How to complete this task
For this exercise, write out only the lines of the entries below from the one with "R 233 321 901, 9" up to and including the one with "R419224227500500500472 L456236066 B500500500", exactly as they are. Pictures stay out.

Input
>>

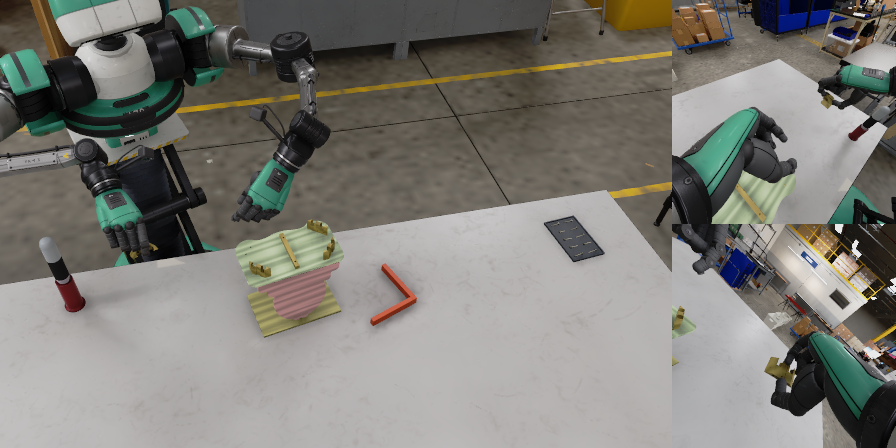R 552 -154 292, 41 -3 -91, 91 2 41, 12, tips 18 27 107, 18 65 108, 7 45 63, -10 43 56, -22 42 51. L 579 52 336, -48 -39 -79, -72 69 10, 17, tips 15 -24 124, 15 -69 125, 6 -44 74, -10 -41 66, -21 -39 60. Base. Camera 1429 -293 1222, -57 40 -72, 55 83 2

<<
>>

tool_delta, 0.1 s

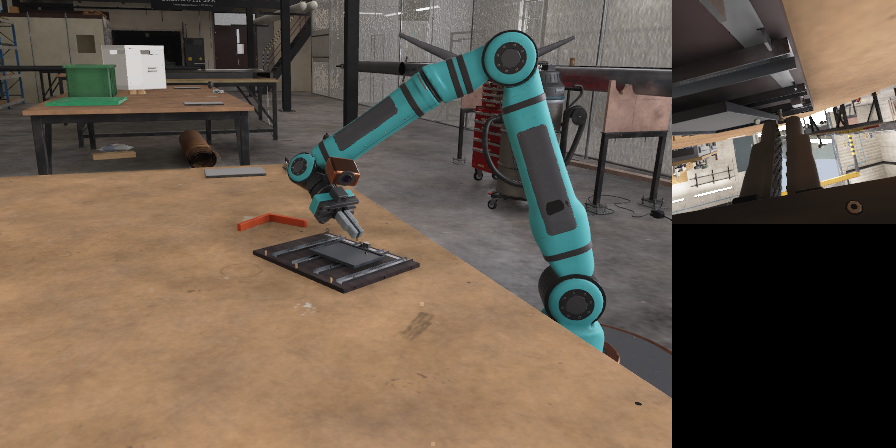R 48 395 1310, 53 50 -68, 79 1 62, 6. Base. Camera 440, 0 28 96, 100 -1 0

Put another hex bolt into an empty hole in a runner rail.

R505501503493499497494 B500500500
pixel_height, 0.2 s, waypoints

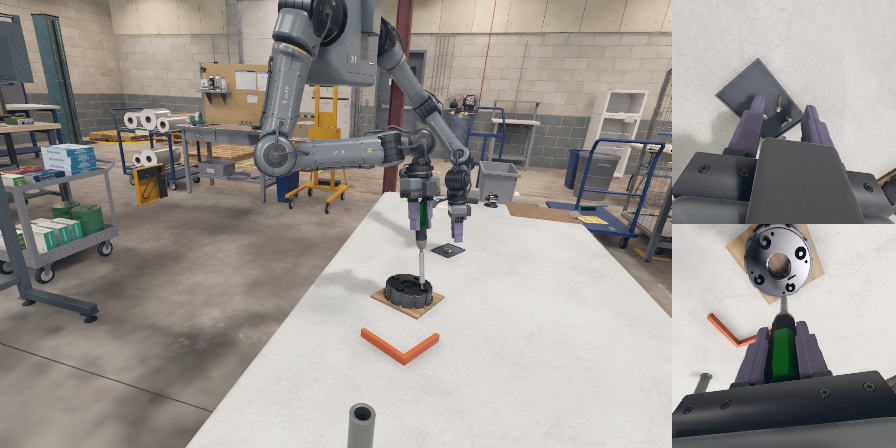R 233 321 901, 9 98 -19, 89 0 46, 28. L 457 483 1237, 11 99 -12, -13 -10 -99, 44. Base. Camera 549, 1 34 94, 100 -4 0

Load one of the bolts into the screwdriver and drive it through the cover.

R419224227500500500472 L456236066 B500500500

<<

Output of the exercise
R 233 321 901, 9 98 -19, 89 0 46, 28. L 457 483 1237, 11 99 -12, -13 -10 -99, 44. Base. Camera 549, 1 34 94, 100 -4 0

Load one of the bolts into the screwdriver and drive it through the cover.

R419224227500500500472 L456236066 B500500500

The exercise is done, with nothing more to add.